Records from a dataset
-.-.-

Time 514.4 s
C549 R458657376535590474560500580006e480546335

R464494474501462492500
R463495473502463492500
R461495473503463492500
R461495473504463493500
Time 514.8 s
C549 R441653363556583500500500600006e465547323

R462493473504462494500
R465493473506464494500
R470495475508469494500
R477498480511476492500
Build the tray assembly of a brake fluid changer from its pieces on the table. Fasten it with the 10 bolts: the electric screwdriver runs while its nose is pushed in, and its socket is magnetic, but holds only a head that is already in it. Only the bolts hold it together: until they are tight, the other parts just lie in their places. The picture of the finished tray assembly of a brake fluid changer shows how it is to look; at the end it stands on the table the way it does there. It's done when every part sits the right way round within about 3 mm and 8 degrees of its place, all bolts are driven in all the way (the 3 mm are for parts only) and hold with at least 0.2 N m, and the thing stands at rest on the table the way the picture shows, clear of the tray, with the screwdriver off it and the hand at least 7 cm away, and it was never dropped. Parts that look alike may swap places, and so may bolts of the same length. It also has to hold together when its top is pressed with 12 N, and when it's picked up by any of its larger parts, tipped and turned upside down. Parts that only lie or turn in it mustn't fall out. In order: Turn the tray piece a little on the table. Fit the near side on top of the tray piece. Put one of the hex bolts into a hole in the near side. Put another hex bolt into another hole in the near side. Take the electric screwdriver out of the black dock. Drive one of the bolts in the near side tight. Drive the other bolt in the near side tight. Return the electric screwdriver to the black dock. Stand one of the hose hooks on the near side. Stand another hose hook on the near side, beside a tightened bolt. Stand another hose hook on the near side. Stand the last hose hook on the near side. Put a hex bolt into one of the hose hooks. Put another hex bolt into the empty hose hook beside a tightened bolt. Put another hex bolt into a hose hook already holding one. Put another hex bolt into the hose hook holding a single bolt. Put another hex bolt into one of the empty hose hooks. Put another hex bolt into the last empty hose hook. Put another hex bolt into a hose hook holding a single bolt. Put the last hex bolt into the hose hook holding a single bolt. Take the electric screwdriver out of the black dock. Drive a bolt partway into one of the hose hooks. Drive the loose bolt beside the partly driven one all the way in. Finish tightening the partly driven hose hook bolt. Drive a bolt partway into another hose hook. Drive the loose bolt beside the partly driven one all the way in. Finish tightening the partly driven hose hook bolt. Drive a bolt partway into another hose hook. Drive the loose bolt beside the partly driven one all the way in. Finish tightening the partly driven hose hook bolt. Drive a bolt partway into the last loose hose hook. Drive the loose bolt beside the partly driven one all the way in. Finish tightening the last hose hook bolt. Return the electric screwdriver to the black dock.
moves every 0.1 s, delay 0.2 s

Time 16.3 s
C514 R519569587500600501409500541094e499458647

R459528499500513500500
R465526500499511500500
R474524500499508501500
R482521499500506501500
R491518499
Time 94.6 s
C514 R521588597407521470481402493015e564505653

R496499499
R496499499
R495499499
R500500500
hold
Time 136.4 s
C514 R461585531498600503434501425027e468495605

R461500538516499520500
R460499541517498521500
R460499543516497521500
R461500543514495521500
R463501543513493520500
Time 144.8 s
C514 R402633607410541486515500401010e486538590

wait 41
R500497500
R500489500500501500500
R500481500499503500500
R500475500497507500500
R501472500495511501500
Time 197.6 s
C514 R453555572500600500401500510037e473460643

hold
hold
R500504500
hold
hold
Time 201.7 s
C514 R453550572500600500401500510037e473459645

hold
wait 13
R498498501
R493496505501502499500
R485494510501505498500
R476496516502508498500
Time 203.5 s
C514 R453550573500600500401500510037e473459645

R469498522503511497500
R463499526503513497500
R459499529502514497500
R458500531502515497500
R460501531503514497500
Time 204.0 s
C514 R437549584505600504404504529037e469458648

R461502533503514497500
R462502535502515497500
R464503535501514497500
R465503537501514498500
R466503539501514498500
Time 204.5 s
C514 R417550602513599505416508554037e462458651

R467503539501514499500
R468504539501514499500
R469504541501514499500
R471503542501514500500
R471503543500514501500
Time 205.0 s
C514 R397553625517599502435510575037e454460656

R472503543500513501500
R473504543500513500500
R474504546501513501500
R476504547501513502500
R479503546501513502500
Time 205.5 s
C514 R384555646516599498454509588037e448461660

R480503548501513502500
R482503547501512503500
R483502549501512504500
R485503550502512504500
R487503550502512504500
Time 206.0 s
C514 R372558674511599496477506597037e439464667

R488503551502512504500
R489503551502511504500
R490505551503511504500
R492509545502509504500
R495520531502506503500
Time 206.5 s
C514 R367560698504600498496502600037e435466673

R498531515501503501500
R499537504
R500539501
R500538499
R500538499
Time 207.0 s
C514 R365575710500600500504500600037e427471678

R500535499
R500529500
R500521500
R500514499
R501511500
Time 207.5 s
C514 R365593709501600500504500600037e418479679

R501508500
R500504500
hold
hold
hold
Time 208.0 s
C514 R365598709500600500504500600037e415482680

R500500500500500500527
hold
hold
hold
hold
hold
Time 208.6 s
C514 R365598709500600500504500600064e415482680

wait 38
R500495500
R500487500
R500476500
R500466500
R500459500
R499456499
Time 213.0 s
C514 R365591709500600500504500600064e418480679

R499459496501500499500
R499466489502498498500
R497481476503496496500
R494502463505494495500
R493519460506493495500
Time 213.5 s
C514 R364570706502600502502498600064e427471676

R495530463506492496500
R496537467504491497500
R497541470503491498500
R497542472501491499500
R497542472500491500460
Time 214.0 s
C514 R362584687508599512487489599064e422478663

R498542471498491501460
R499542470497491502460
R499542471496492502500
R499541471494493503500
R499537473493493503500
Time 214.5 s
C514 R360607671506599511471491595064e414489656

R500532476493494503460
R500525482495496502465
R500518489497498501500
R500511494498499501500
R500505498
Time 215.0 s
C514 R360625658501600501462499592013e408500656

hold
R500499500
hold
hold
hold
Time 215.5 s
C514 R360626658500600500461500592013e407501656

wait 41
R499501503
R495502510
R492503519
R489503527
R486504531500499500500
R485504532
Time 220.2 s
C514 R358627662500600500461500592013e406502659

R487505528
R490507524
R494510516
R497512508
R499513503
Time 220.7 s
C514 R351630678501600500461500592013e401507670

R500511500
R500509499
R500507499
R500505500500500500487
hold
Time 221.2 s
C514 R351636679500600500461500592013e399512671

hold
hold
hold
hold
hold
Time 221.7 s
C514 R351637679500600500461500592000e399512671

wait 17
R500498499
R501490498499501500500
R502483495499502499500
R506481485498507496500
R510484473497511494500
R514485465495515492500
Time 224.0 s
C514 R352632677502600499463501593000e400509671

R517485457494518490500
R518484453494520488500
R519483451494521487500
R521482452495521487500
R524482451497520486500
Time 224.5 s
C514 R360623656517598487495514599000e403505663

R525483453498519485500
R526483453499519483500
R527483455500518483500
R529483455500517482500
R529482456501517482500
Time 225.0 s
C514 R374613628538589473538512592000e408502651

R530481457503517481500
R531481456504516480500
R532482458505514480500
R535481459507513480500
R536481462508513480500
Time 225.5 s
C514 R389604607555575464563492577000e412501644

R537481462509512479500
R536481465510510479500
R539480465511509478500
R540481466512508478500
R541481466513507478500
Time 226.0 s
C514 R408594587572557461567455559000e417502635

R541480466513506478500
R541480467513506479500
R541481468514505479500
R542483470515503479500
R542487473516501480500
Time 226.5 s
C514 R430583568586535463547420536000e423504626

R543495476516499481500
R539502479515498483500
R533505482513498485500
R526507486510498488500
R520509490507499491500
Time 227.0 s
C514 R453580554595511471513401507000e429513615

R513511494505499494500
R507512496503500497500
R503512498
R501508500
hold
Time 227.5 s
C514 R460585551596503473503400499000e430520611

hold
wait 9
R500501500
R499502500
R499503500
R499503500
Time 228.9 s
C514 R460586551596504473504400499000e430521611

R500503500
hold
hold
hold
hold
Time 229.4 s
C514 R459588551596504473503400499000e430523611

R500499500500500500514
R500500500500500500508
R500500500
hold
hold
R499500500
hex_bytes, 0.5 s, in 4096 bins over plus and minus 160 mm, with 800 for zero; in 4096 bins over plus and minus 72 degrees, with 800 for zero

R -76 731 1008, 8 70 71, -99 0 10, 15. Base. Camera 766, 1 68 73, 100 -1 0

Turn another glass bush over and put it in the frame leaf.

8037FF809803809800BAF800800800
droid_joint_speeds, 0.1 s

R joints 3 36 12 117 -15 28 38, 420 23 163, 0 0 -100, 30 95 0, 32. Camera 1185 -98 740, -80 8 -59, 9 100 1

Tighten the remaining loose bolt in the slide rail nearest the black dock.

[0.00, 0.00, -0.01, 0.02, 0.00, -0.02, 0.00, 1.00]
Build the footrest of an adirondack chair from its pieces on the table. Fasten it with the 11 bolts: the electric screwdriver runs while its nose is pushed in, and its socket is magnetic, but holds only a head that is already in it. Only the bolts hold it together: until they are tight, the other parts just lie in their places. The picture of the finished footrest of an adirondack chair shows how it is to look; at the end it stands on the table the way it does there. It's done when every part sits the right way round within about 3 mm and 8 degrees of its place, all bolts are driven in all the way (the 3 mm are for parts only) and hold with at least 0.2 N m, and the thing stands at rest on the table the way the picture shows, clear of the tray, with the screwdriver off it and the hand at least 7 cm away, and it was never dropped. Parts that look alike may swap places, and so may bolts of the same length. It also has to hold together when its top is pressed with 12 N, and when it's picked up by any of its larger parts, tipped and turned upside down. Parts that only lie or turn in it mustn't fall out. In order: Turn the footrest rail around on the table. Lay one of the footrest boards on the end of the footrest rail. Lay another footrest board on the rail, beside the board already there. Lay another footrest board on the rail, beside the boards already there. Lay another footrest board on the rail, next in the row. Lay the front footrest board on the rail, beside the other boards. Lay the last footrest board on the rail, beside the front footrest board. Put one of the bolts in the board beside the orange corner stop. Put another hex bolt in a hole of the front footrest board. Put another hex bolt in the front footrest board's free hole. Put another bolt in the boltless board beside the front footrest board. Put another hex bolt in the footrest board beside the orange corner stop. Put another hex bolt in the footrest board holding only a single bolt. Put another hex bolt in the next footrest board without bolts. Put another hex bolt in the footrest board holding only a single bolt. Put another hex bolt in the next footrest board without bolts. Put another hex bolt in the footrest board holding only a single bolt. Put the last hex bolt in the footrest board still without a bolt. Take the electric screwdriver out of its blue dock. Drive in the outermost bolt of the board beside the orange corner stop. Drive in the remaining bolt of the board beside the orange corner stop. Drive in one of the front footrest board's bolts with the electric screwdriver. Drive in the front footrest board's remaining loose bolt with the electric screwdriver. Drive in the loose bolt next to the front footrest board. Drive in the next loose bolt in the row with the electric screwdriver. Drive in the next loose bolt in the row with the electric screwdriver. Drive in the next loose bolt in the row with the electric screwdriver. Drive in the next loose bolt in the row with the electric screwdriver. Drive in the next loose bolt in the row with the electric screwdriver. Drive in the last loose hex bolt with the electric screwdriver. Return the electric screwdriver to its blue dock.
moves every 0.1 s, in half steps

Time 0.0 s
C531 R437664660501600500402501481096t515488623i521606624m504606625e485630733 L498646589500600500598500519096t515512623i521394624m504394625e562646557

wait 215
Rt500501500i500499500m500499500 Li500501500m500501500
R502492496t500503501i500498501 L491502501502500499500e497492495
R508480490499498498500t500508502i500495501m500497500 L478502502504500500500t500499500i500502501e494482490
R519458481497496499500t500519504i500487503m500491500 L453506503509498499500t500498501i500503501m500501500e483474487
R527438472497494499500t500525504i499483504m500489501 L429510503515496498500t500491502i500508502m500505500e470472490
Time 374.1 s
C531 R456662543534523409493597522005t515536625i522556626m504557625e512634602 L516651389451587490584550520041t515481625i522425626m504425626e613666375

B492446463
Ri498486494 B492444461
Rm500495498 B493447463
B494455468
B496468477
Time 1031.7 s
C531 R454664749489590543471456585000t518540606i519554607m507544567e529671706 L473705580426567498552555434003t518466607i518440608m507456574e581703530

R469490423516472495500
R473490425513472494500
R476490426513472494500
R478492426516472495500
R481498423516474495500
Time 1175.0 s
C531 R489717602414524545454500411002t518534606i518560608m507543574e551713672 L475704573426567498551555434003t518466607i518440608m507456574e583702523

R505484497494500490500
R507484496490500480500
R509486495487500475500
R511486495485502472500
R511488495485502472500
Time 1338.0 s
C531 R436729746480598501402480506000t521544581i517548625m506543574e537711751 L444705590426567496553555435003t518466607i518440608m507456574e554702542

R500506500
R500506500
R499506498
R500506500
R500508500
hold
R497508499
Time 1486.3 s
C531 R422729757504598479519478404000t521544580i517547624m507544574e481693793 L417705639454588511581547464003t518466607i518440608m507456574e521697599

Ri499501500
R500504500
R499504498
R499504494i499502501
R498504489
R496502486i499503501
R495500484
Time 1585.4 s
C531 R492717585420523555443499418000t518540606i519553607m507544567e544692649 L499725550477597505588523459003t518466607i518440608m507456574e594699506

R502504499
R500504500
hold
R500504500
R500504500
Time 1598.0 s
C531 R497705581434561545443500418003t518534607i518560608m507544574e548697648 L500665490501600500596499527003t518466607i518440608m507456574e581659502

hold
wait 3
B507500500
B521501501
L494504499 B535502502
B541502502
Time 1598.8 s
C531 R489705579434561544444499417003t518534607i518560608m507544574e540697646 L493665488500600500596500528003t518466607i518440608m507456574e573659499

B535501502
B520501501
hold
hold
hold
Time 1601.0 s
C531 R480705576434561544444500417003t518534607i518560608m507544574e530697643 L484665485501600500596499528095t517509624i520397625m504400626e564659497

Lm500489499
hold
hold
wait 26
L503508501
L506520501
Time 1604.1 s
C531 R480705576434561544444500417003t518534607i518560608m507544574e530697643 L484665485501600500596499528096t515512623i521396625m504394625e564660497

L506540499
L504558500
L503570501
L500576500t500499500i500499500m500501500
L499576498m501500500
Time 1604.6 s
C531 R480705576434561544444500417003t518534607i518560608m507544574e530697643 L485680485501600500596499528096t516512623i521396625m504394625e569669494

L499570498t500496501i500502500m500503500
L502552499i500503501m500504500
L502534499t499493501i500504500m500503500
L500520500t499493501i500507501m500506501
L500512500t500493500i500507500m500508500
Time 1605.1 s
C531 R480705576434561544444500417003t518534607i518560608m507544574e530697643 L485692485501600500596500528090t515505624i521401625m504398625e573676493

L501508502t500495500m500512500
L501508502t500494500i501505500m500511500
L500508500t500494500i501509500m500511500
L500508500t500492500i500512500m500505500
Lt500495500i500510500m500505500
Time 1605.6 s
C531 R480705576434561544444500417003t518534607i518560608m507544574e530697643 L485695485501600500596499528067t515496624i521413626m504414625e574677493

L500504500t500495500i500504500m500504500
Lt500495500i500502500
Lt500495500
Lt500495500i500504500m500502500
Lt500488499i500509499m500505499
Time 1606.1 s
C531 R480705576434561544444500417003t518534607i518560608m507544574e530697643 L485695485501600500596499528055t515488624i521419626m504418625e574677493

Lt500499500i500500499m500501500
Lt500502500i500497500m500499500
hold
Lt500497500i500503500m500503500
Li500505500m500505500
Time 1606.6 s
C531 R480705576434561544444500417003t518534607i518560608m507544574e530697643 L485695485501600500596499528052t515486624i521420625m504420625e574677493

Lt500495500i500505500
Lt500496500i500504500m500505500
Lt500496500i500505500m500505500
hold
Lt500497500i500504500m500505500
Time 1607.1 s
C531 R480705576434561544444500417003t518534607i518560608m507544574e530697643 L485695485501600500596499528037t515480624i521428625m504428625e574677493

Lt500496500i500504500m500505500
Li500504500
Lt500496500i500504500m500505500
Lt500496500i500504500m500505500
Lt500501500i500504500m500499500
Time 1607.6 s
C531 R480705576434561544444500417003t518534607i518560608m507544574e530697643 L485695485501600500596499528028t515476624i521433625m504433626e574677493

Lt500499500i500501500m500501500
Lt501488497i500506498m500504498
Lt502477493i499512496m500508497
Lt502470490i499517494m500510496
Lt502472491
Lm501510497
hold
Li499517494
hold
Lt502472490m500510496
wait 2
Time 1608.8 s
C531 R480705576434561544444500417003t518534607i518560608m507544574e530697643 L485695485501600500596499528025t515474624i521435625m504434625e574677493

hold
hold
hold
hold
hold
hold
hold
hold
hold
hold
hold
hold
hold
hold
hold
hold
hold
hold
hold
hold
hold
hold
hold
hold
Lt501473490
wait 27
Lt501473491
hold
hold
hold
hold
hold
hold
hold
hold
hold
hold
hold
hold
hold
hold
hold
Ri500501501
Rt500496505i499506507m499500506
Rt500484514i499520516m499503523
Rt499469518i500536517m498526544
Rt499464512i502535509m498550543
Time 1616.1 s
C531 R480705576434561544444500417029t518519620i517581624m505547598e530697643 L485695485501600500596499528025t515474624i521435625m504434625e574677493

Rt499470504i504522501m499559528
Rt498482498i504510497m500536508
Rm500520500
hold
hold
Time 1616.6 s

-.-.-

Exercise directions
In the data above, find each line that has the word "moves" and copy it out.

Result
moves every 0.1 s, delay 0.2 s
moves every 0.1 s, in half steps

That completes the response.